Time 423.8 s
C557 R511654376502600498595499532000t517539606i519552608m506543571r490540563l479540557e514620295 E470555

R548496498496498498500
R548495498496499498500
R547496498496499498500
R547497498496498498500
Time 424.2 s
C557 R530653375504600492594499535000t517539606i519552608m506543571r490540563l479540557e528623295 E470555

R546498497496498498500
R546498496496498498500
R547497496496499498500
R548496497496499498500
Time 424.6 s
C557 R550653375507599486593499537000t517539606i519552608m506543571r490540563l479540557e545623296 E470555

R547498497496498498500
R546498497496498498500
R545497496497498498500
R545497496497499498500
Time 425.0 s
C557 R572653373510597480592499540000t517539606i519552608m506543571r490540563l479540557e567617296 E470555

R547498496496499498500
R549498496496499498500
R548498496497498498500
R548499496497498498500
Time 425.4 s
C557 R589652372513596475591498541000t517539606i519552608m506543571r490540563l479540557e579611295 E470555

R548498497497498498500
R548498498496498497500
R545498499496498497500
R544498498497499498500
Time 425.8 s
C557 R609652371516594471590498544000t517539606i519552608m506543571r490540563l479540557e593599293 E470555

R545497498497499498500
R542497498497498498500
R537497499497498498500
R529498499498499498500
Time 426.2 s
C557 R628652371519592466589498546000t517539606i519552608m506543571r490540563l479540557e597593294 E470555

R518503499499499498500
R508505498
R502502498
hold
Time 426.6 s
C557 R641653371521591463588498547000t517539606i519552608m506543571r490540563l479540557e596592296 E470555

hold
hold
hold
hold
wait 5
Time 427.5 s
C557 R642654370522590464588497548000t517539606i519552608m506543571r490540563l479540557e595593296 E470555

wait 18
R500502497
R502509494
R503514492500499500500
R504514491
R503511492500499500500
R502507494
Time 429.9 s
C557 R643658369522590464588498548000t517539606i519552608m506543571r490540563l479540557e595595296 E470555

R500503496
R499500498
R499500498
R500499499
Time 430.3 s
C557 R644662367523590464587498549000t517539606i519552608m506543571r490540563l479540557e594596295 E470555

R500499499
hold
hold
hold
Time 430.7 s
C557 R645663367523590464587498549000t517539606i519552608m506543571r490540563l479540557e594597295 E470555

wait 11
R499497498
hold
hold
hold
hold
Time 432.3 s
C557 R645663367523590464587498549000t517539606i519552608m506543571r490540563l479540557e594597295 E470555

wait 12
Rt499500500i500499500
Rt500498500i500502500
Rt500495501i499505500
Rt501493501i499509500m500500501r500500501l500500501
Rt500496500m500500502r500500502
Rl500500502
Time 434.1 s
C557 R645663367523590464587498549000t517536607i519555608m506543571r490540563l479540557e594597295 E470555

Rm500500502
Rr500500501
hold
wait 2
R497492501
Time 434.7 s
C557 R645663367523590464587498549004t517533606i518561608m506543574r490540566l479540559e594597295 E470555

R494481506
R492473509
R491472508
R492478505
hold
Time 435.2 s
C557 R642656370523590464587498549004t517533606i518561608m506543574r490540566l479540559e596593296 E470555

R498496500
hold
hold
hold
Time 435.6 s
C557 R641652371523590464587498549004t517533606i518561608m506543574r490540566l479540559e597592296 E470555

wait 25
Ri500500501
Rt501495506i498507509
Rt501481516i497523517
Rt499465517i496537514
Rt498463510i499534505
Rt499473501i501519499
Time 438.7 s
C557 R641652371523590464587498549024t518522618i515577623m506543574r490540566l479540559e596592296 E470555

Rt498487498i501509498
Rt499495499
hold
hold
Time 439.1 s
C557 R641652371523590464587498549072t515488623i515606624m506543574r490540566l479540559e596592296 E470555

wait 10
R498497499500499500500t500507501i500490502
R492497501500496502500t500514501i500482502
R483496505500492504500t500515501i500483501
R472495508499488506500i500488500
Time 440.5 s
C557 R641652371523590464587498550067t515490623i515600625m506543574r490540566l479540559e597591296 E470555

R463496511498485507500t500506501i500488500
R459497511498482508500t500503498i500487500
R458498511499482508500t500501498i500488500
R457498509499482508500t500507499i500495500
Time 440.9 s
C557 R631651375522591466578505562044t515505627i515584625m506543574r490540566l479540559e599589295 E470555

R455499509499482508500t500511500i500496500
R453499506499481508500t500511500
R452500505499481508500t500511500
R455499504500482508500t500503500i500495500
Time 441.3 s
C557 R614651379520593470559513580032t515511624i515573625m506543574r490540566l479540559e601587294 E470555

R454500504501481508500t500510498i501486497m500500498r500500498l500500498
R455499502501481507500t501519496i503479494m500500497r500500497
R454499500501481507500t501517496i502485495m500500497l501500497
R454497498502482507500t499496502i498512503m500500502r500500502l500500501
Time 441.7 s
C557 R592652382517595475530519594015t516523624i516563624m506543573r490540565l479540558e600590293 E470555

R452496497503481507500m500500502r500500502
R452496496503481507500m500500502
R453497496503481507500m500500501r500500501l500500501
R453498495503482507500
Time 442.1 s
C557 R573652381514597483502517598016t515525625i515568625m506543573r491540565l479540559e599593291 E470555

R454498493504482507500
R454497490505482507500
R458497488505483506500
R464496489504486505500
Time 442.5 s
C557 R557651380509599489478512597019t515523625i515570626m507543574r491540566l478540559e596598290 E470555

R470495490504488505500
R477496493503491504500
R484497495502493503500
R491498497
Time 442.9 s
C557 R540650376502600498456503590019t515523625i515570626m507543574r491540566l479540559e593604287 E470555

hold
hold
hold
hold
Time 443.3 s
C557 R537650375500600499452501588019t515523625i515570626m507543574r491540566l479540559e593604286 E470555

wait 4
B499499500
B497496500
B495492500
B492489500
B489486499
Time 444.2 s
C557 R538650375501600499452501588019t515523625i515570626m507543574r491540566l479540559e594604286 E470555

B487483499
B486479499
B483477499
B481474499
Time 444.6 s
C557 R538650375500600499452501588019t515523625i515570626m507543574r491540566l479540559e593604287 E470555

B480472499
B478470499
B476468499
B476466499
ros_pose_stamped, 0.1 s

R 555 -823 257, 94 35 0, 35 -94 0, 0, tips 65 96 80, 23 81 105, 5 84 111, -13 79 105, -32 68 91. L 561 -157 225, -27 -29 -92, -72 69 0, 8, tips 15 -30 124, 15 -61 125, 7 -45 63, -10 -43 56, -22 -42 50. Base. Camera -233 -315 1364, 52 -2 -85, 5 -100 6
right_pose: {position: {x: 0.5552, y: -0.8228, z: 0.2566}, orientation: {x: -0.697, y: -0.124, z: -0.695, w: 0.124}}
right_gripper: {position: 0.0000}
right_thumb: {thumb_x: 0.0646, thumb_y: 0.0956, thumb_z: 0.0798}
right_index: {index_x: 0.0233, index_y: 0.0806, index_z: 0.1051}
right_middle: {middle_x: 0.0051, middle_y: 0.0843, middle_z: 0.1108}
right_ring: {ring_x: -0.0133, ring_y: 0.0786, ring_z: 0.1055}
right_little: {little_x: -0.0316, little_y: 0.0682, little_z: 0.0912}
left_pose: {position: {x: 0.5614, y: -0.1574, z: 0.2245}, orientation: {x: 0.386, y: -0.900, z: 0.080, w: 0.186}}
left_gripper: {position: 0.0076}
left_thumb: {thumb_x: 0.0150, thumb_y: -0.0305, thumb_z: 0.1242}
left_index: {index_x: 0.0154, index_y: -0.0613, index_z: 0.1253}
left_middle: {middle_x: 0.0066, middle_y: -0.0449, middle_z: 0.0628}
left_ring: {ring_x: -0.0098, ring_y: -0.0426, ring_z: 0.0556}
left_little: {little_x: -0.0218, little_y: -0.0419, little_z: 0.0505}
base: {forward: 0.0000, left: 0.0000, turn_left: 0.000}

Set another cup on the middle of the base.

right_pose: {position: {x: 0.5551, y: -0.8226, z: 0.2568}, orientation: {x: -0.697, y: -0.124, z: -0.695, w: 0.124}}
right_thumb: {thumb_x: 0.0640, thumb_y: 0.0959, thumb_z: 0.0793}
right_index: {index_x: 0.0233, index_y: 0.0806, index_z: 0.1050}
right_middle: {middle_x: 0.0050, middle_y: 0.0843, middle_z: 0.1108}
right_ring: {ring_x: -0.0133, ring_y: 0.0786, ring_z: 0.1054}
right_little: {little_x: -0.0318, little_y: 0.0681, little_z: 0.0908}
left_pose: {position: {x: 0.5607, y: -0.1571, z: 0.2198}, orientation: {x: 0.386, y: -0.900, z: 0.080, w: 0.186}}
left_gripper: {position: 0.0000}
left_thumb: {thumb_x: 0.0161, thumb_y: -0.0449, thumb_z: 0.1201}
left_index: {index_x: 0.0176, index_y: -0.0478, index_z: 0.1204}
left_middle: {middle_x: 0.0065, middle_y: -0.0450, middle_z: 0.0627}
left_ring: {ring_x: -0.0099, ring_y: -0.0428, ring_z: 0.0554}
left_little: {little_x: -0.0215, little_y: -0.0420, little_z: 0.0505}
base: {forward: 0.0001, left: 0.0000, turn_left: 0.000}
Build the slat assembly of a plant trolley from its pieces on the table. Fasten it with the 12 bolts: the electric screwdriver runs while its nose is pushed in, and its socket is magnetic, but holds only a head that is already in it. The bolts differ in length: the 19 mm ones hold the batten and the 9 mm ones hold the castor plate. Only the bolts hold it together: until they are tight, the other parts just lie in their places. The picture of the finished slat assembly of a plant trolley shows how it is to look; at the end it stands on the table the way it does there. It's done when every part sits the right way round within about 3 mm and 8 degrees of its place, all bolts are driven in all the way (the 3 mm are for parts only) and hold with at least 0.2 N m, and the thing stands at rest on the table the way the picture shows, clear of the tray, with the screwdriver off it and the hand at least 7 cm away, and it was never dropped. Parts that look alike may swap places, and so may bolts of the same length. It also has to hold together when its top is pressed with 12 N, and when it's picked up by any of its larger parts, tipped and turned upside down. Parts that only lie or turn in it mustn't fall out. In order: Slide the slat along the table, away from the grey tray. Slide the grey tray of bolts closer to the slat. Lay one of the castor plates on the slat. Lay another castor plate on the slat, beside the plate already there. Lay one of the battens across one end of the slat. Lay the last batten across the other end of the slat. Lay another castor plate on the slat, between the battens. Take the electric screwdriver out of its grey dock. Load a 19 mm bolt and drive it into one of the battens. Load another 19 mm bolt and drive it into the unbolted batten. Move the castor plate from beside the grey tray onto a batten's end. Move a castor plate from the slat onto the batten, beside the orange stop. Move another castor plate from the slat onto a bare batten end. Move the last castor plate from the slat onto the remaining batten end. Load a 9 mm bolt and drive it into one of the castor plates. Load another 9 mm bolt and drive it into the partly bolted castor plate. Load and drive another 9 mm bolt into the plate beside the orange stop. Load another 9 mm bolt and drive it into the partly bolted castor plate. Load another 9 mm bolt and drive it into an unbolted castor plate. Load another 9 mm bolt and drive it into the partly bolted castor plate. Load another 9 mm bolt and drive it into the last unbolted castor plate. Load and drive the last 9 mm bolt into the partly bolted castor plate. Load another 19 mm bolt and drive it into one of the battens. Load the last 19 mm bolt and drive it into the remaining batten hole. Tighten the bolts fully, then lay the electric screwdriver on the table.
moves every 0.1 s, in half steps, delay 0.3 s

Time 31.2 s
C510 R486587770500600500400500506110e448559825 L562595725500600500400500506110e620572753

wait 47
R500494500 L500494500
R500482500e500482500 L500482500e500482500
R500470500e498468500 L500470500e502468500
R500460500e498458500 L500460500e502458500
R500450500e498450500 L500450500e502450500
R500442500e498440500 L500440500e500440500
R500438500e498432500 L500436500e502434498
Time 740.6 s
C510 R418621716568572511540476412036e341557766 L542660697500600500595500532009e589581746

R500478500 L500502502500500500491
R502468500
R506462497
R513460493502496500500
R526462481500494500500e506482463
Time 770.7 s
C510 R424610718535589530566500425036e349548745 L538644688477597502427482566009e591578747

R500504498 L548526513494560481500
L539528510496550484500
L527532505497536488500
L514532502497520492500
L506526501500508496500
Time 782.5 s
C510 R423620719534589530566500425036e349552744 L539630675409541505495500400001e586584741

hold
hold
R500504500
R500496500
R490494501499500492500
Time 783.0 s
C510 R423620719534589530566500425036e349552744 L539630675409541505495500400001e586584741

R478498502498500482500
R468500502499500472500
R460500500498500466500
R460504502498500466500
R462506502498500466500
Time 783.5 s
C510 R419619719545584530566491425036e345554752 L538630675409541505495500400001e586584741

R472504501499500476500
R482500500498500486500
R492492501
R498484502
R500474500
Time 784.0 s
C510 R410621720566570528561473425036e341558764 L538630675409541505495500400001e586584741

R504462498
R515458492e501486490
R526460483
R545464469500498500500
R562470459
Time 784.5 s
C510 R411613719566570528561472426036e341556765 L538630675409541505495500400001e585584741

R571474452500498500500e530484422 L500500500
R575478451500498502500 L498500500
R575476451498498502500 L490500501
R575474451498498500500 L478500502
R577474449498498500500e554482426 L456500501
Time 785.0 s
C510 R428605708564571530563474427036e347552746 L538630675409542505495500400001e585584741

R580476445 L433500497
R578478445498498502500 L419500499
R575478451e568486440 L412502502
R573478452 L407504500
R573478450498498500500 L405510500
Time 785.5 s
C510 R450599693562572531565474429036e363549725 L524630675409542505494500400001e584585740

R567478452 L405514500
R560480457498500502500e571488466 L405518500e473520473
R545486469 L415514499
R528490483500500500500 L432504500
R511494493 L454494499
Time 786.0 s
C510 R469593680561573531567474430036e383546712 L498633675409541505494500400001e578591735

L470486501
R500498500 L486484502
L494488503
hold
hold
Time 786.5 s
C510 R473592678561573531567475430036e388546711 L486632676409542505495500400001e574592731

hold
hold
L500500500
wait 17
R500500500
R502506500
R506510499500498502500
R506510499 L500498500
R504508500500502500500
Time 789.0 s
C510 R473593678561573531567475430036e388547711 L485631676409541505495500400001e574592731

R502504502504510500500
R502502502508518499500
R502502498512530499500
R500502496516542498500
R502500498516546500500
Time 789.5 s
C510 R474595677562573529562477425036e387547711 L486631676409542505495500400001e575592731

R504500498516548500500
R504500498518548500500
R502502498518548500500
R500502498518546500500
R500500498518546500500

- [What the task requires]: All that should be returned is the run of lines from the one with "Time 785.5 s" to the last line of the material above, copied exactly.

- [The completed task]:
Time 785.5 s
C510 R450599693562572531565474429036e363549725 L524630675409542505494500400001e584585740

R567478452 L405514500
R560480457498500502500e571488466 L405518500e473520473
R545486469 L415514499
R528490483500500500500 L432504500
R511494493 L454494499
Time 786.0 s
C510 R469593680561573531567474430036e383546712 L498633675409541505494500400001e578591735

L470486501
R500498500 L486484502
L494488503
hold
hold
Time 786.5 s
C510 R473592678561573531567475430036e388546711 L486632676409542505495500400001e574592731

hold
hold
L500500500
wait 17
R500500500
R502506500
R506510499500498502500
R506510499 L500498500
R504508500500502500500
Time 789.0 s
C510 R473593678561573531567475430036e388547711 L485631676409541505495500400001e574592731

R502504502504510500500
R502502502508518499500
R502502498512530499500
R500502496516542498500
R502500498516546500500
Time 789.5 s
C510 R474595677562573529562477425036e387547711 L486631676409542505495500400001e575592731

R504500498516548500500
R504500498518548500500
R502502498518548500500
R500502498518546500500
R500500498518546500500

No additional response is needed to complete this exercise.